4.41. kink/datetime/INSTANT¶
Provides instant class.
4.41.1. type instant¶
An instant is a point of time on the time line.
An instant consists of a nanosecond precision epoch time, which is an elapsed time from 1970-01-01T00:00:00Z. The definition of the length of seconds follows the Java Time-Scale:
https://docs.oracle.com/en/java/javase/11/docs/api/java.base/java/time/Instant.html
Thus, no leap seconds are inserted to the epoch time of an instant.
The scale of the epoch time is 9.
The range of epoch time is [-999999999999.999999999, 999999999999.999999999]. The minimum and the maximum values represent 29720 BC and AD 33658 respectively in ISO 8601 calendar system.
4.41.1.1. Ins.epoch_time¶
“epoch_time” method returns the epoch time of the instant.
The result is a num, the scale of which is 9.
4.41.1.2. I1 < I2, I1 <= I2, I1 == I2, I1 != I2, I1 >= I2, I1 > I2¶
Instants are comparable based on the order of the epoch times.
4.41.1.3. Ins.repr¶
`repr` returns the str representation of the instant such as "(instant 1580445786.123456789)".
4.41.2. INSTANT.new(Epoch_time)¶
INSTANT.new fun makes an instant val representing the Epoch_time.
Preconditions:
• Epoch_time must be a num.
• The scale of Epoch_time must be less than or equal to 9.
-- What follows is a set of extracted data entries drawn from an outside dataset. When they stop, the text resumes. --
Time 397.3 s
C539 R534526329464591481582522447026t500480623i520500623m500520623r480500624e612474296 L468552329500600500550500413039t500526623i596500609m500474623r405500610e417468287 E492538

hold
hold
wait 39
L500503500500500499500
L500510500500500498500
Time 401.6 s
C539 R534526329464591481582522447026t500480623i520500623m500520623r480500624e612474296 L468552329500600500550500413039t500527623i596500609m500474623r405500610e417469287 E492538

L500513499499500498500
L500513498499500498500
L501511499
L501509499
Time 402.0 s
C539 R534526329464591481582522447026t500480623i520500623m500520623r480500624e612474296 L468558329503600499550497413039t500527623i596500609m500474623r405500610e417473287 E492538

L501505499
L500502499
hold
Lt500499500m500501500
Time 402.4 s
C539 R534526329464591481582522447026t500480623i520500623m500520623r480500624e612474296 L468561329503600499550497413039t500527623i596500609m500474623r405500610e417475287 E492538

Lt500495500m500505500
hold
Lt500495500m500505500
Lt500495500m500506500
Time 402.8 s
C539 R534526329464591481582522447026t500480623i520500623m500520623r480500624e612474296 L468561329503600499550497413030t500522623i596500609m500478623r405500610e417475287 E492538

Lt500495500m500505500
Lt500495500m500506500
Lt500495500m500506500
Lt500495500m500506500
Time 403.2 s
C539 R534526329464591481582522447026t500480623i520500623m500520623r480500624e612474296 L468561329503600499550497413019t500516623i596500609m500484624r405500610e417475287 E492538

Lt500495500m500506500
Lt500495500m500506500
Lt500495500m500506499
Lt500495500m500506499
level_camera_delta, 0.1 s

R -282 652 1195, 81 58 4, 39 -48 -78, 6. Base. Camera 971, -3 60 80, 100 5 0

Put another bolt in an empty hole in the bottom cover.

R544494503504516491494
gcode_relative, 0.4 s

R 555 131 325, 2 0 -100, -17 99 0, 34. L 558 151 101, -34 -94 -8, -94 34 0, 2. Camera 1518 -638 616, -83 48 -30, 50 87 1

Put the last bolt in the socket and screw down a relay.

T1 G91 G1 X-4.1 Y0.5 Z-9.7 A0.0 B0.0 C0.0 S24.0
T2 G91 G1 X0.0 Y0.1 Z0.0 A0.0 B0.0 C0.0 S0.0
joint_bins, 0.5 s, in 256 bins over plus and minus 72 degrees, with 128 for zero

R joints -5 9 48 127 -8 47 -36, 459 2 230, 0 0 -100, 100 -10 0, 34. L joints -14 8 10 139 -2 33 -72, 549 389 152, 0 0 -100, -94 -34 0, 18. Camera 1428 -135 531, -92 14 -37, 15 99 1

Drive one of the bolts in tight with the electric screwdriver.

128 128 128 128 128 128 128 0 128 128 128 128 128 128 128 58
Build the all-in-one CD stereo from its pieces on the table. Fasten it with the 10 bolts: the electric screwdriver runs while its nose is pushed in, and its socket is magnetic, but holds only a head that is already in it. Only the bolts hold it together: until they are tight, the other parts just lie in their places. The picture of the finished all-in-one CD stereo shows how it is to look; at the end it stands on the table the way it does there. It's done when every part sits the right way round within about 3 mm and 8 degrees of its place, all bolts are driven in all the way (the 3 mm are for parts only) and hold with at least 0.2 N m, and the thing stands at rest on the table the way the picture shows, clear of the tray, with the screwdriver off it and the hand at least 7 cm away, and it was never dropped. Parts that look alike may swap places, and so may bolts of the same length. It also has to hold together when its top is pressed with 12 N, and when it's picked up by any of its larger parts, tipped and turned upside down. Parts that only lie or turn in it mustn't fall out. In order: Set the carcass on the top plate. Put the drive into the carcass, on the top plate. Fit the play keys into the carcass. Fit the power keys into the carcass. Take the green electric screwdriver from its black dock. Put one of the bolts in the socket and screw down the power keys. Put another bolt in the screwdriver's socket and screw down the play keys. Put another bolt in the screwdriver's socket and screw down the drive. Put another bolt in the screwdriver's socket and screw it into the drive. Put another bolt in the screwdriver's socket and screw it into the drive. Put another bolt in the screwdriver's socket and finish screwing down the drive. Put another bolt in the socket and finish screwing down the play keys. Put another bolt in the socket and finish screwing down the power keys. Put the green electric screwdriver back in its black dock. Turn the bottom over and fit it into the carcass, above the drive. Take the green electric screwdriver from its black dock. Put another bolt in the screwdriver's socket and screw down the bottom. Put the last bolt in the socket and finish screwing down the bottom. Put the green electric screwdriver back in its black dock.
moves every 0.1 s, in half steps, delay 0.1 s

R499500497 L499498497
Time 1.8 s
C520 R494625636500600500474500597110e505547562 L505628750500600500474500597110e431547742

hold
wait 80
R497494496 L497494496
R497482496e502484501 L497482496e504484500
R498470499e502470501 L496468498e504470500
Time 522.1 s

• Epoch_time must be in the range [-999999999999.999999999, 999999999999.999999999].
4.41.3. INSTANT.now¶
INSTANT.now returns an instant val of the current instant provided by the system clock.
The result is not guarunteed to to progress monotonically, or smoothly. For example, when the system clock is synchronized, the result can move back or jump forward.
If you want to measure the elapsed machine time, use STOPWATCH.start. See kink/STOPWATCH.
4.41.4. INSTANT.is?(Val)¶
INSTANT.is? returns whether Val is an instant val.